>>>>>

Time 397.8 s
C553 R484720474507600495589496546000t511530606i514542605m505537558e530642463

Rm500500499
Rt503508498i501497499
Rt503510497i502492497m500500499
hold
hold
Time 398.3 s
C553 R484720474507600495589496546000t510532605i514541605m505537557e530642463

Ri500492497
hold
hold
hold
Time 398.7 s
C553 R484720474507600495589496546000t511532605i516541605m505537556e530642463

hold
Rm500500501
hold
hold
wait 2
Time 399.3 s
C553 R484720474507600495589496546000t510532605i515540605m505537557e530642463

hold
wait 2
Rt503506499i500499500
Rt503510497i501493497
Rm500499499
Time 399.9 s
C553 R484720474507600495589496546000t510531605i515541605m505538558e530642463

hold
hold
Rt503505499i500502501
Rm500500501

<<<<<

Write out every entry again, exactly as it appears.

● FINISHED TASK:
Time 397.8 s
C553 R484720474507600495589496546000t511530606i514542605m505537558e530642463

Rm500500499
Rt503508498i501497499
Rt503510497i502492497m500500499
hold
hold
Time 398.3 s
C553 R484720474507600495589496546000t510532605i514541605m505537557e530642463

Ri500492497
hold
hold
hold
Time 398.7 s
C553 R484720474507600495589496546000t511532605i516541605m505537556e530642463

hold
Rm500500501
hold
hold
wait 2
Time 399.3 s
C553 R484720474507600495589496546000t510532605i515540605m505537557e530642463

hold
wait 2
Rt503506499i500499500
Rt503510497i501493497
Rm500499499
Time 399.9 s
C553 R484720474507600495589496546000t510531605i515541605m505538558e530642463

hold
hold
Rt503505499i500502501
Rm500500501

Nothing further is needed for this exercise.